Exploring the Role of Statistical Machine Learning in Uncovering Unknown Factors Behind Disease

A new method can now find previously unknown factors that underlie disease by using statistical machine learning to sort through mountains of complex biological data.

This “flagship” method, called SLIDE, successfully integrates multiple complex biological datasets and pulls out unique factors – in English, making results easy to understand – that directly or indirectly explain the data.

It may transform how we think about multi-omics data – large and varied datasets that can include detailed information on the genetics, metabolism and functions of a cell, tissue or individual, according to Cornell researchers and a Cornell Ph.D. now at the University of Pittsburgh.

Their study, “SLIDE: Significant Latent Factor Interaction Discovery and Exploration across Biological Domains,” published Feb. 19 in Nature Methods.

“I love it because it is interpretable,” said co-author Florentina Bunea, professor of statistics and data science in the Cornell Ann S. Bowers College of Computing and Information Science. “Essentially, we can find interpretable hidden mechanisms from measurable biological input.”

The study builds on a foundation of theoretical work conducted by co-authors including Bunea; Marten Wegkamp, professor of statistics and data science in Cornell Bowers CIS, and of mathematics in the College of Arts and Sciences; and Xin Bing, Ph.D. ’21, a former Cornell doctoral student in the field of statistics who’s now at the University of Toronto.

SLIDE offers both confirmation and discovery, Bunea said, because it can corroborate previous findings and point to unknown mechanisms.

To develop this application, theoreticians at Cornell partnered with Jishnu Das, Ph.D. ’16, assistant professor of immunology at the University of Pittsburgh, a systems immunologist who studied computational biology at Cornell, where he took a stats class with Bunea.

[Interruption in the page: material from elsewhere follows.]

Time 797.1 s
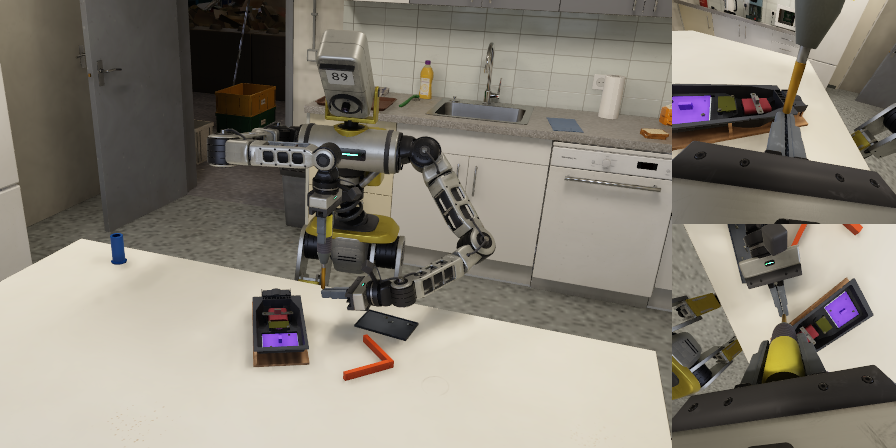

SLIDE represents an advance over previous methods, which can only take multi-omics data profiles from samples and predict whether the samples are from healthy or diseased organisms. “That’s simply a prediction,” Das said. “That’s the ‘what’ – it doesn’t get to the ‘how’ or the ‘why.’ As a biologist, I deeply care about the how and the why.”

The researchers demonstrated the efficacy of SLIDE using data from 24 patients with systemic scleroderma, an autoimmune disorder that causes skin thickening and can also impair internal organs. Using data from skin biopsies that showed which genes were turned on in individual cells, researchers were able to predict the severity of the disease for each patient as well as – or better than – state-of-the-art methods.

They also identified nine hidden factors underlying the severity of the condition. Some of these factors are well-established, while others are novel, such as a previously unknown role for keratinocytes, the primary cell in the outermost layer of the skin. Additional lab experiments are already underway to confirm that the factors SLIDE identified are indeed causing the disease symptoms.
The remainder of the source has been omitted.